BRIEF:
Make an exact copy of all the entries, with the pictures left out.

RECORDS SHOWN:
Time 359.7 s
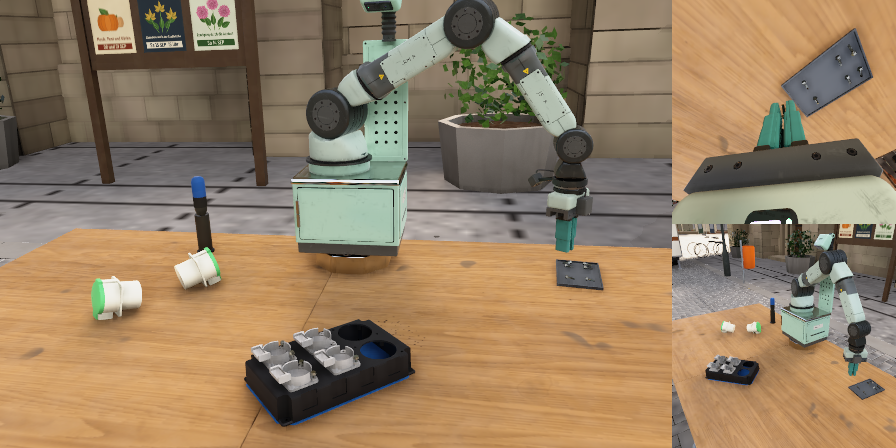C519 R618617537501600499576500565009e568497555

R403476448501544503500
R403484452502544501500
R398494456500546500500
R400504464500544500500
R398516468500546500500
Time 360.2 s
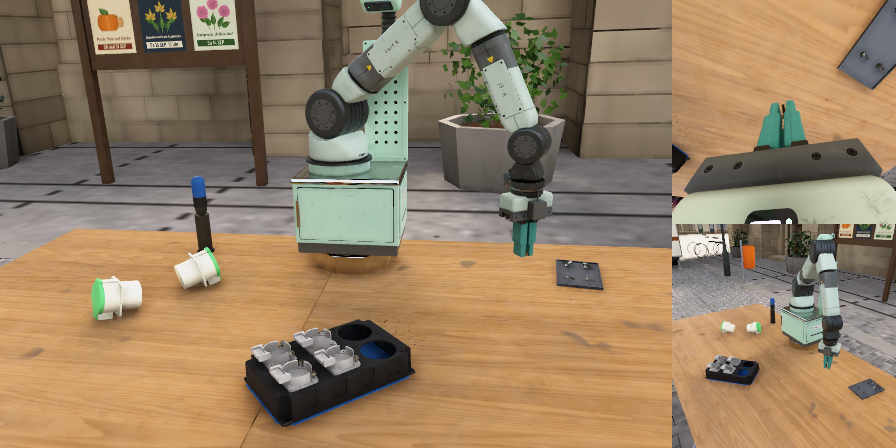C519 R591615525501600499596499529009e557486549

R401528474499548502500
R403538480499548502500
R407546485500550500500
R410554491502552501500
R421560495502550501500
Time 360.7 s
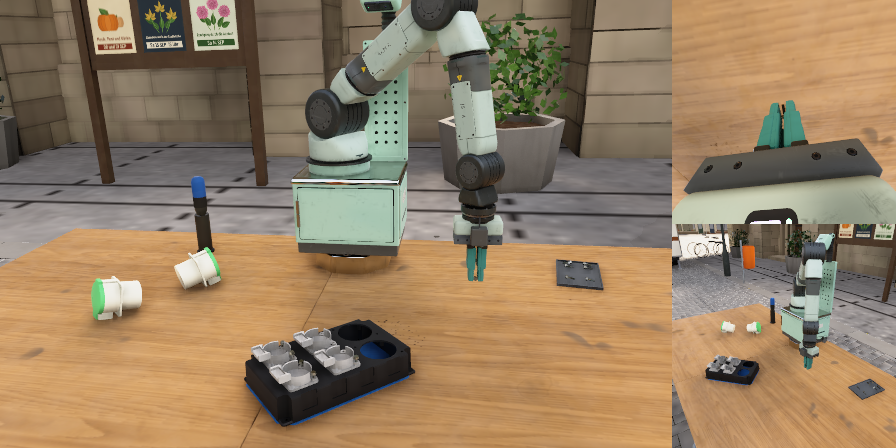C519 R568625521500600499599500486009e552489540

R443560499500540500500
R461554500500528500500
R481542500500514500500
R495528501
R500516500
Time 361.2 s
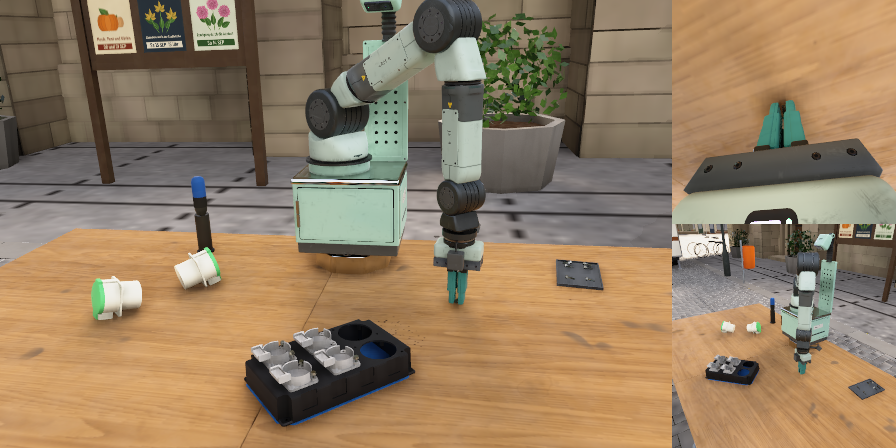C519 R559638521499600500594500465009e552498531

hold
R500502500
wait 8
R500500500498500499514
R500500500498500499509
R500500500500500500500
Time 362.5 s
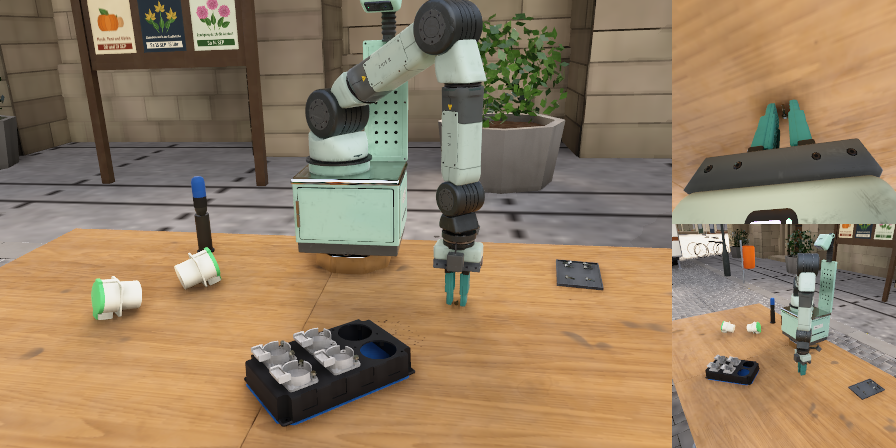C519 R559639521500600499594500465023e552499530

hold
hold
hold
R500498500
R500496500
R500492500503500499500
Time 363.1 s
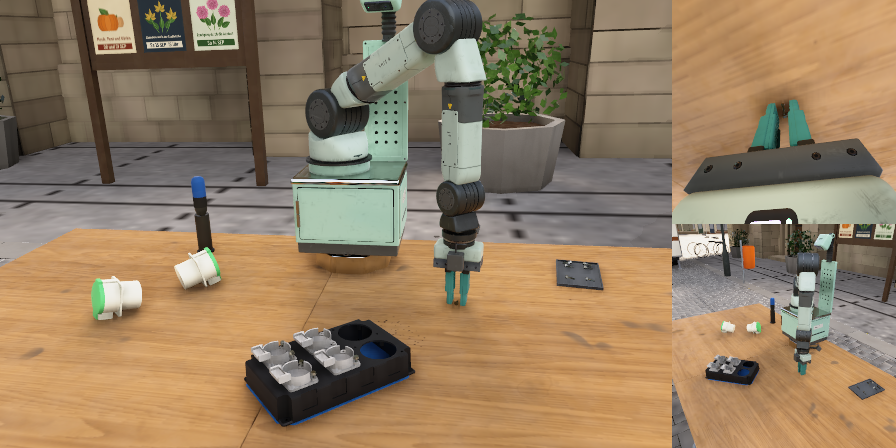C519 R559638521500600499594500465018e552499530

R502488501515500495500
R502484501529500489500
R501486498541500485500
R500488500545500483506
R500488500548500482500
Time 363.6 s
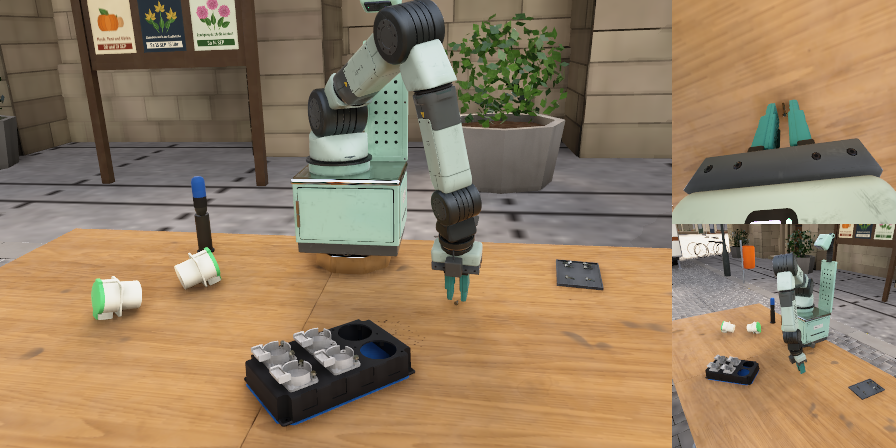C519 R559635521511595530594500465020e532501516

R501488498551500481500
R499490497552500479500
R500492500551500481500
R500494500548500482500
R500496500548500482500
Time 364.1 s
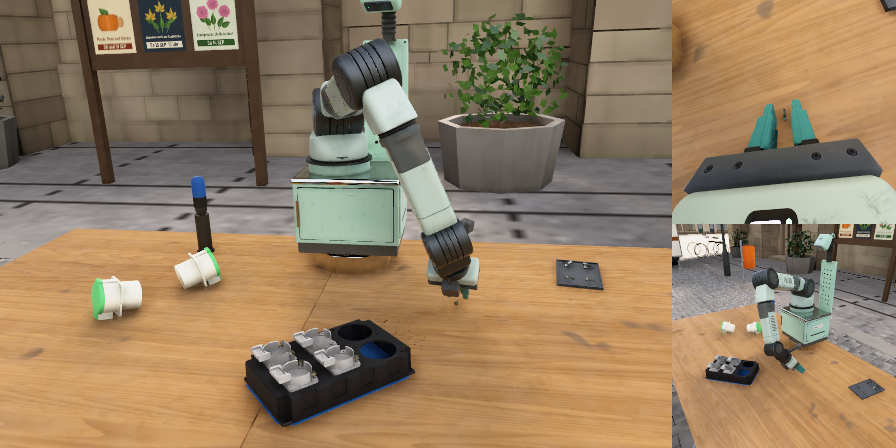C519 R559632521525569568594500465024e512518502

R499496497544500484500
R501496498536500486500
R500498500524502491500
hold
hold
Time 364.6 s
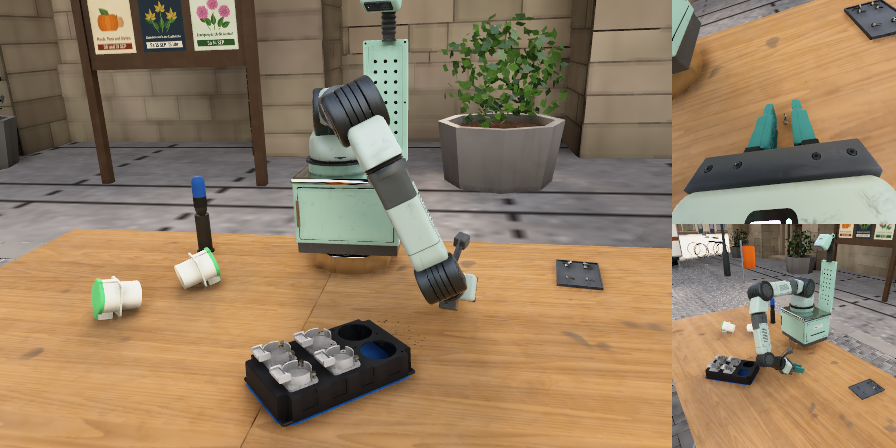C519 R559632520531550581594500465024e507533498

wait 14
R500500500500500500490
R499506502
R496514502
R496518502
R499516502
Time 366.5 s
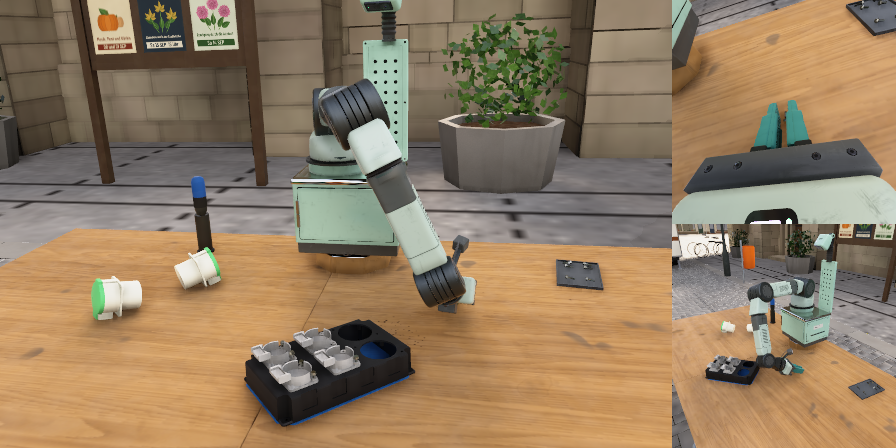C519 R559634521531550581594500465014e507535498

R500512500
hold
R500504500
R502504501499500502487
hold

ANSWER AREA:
Time 359.7 s
C519 R618617537501600499576500565009e568497555

R403476448501544503500
R403484452502544501500
R398494456500546500500
R400504464500544500500
R398516468500546500500
Time 360.2 s
C519 R591615525501600499596499529009e557486549

R401528474499548502500
R403538480499548502500
R407546485500550500500
R410554491502552501500
R421560495502550501500
Time 360.7 s
C519 R568625521500600499599500486009e552489540

R443560499500540500500
R461554500500528500500
R481542500500514500500
R495528501
R500516500
Time 361.2 s
C519 R559638521499600500594500465009e552498531

hold
R500502500
wait 8
R500500500498500499514
R500500500498500499509
R500500500500500500500
Time 362.5 s
C519 R559639521500600499594500465023e552499530

hold
hold
hold
R500498500
R500496500
R500492500503500499500
Time 363.1 s
C519 R559638521500600499594500465018e552499530

R502488501515500495500
R502484501529500489500
R501486498541500485500
R500488500545500483506
R500488500548500482500
Time 363.6 s
C519 R559635521511595530594500465020e532501516

R501488498551500481500
R499490497552500479500
R500492500551500481500
R500494500548500482500
R500496500548500482500
Time 364.1 s
C519 R559632521525569568594500465024e512518502

R499496497544500484500
R501496498536500486500
R500498500524502491500
hold
hold
Time 364.6 s
C519 R559632520531550581594500465024e507533498

wait 14
R500500500500500500490
R499506502
R496514502
R496518502
R499516502
Time 366.5 s
C519 R559634521531550581594500465014e507535498

R500512500
hold
R500504500
R502504501499500502487
hold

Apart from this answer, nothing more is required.